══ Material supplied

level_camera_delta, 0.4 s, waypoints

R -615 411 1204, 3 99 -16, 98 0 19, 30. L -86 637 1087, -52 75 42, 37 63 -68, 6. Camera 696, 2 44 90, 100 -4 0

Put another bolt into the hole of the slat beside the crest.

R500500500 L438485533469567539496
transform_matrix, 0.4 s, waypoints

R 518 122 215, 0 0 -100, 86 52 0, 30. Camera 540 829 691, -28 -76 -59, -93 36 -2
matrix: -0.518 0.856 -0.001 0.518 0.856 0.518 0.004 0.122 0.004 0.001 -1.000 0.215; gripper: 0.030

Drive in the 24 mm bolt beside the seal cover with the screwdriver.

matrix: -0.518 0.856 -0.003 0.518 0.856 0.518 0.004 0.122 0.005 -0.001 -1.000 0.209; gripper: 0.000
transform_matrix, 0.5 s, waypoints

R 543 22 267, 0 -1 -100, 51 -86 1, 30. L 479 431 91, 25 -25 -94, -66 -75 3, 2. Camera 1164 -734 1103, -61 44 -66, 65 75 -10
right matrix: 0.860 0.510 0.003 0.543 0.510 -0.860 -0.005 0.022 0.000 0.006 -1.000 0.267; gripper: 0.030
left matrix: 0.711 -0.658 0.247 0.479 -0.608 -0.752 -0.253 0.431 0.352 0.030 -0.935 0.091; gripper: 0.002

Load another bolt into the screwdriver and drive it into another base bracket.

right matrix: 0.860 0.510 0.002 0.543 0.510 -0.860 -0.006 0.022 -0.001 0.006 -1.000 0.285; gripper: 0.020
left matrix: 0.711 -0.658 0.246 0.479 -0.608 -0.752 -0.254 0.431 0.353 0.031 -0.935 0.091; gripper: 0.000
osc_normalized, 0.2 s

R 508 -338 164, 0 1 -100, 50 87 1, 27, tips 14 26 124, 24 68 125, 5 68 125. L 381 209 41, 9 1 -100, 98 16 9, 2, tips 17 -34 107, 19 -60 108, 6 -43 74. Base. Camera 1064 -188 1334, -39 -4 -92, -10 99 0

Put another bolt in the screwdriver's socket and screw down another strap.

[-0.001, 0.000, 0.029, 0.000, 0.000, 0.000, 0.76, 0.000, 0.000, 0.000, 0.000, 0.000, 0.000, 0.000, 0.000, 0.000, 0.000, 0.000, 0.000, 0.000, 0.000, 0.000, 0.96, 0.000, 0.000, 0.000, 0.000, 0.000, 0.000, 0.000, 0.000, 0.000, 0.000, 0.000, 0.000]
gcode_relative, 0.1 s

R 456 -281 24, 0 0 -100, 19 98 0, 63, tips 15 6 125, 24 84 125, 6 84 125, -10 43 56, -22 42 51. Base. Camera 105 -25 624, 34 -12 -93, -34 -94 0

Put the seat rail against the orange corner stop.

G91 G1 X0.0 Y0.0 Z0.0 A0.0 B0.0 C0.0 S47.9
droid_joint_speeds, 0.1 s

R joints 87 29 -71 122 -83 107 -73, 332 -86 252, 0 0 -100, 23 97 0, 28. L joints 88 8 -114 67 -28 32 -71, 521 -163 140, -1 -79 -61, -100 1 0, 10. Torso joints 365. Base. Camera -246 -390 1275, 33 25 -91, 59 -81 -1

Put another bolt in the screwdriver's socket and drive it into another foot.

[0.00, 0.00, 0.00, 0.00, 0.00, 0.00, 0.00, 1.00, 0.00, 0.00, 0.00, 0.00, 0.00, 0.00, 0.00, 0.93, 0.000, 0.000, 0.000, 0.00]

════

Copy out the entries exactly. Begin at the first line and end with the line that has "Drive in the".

level_camera_delta, 0.4 s, waypoints

R -615 411 1204, 3 99 -16, 98 0 19, 30. L -86 637 1087, -52 75 42, 37 63 -68, 6. Camera 696, 2 44 90, 100 -4 0

Put another bolt into the hole of the slat beside the crest.

R500500500 L438485533469567539496
transform_matrix, 0.4 s, waypoints

R 518 122 215, 0 0 -100, 86 52 0, 30. Camera 540 829 691, -28 -76 -59, -93 36 -2
matrix: -0.518 0.856 -0.001 0.518 0.856 0.518 0.004 0.122 0.004 0.001 -1.000 0.215; gripper: 0.030

Drive in the 24 mm bolt beside the seal cover with the screwdriver.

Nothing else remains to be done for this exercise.